Year after year, people get a taste for Christmas music during the holiday season. And every year it is she who tops the charts: Mariah Carey. With her classic “All I Want for Christmas Is You”, the 52-year-old singer is now even expanding her personal record.
Mariah Carey’s Christmas classic “All I Want for Christmas Is You” is back at the top of the Billboard Hot 100 Songs. For the fourth year in a row, the song from 1994 topped the hit list determined by the US magazine in December. To date, no other song has managed to hold the number one position in four different years. The Hot 100 tracks streaming data, radio airplay and physical record sales.

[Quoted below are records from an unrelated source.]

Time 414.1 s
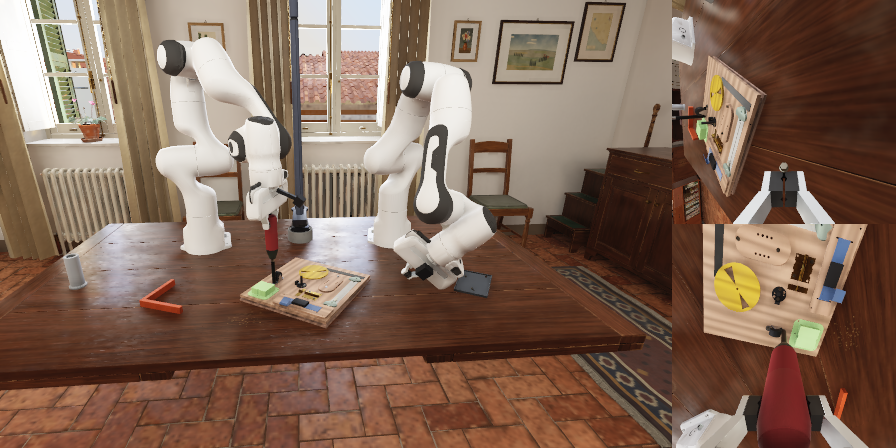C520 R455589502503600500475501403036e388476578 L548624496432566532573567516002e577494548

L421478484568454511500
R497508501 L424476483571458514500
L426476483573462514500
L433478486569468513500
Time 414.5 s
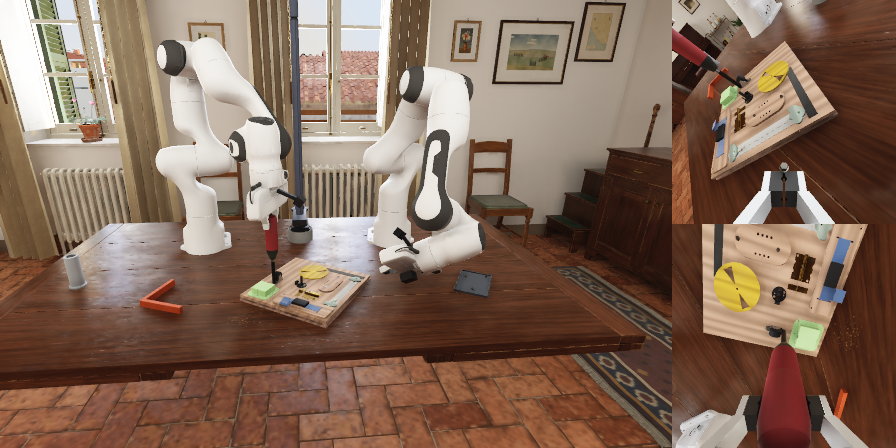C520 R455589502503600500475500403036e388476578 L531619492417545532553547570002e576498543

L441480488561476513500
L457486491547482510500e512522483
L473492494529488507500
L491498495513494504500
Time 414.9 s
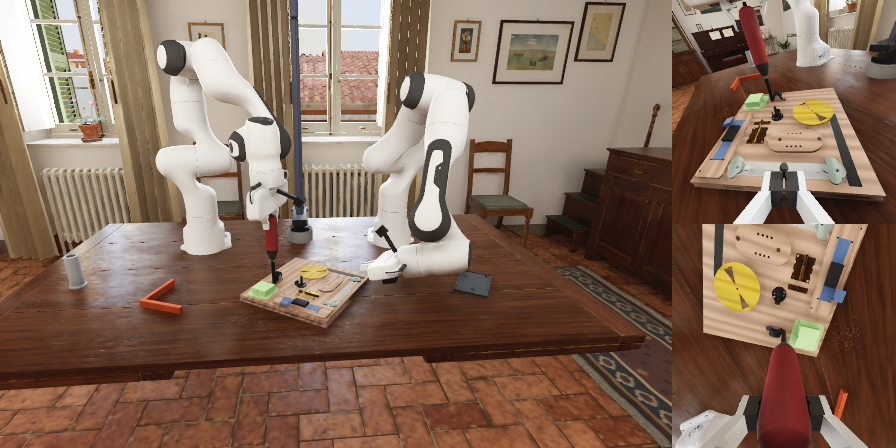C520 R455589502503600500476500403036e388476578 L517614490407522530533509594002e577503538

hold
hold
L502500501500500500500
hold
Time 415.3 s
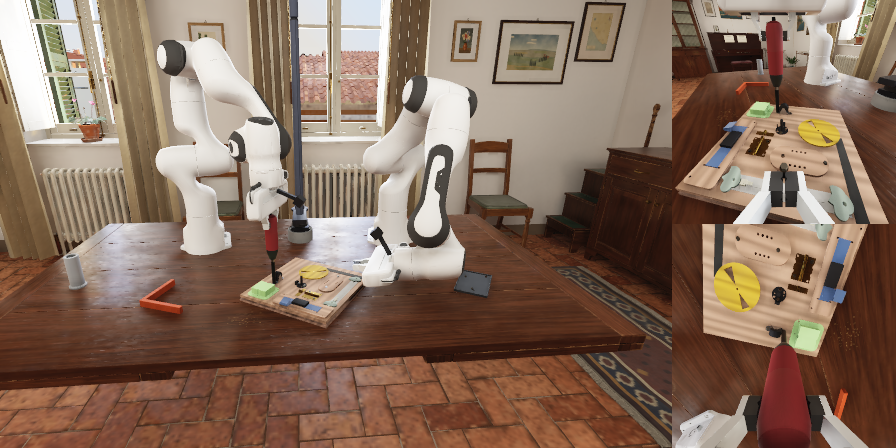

With the return of her Christmas song, Carey also extends her personal “Billboard” record. The singer has been at the top of the Hot 100 for 88 weeks. In the history of “Billboard”, which has recorded the best-selling songs in the USA since 1958, no other artist has managed to do this. Rihanna is number 2 at 60 weeks, followed by the Beatles (59 weeks).
“All I Want for Christmas Is You” isn’t the only Christmas song on the current Hot 100. Numbers 2 through 4 are followed by three other holiday songs: Brenda Lee’s 1958 “Rockin’ Around the Christmas Tree”, “Jingle Bell Rock” (1957) by Bobby Helms (1933-1997) and A Holly Jolly Christmas (1964) by Burl Ives (1909-1995). “Last Christmas” (1984) by Wham! followed in ninth place.
In recent years, more and more Christmas carols have been appearing on the Hot 100 at the end of the year. “Billboard” explains this with the increasing spread of streaming songs on the Internet. This development can be clearly understood with the help of Mariah Carey’s perennial favorite. When it was released in 1994, All I Want for Christmas Is You’s highest chart position was number six. When it came back in 2000, the song did not land higher than 86th place. But since 2012 it has climbed almost continuously.
For the tenth time in its 28-year history, Mariah Carey’s hit also tops the official German charts. That was also the case in 2021 and 2020. A week after Christmas later, the pop song – obviously tired of hearing it – had completely disappeared from the top 100 again.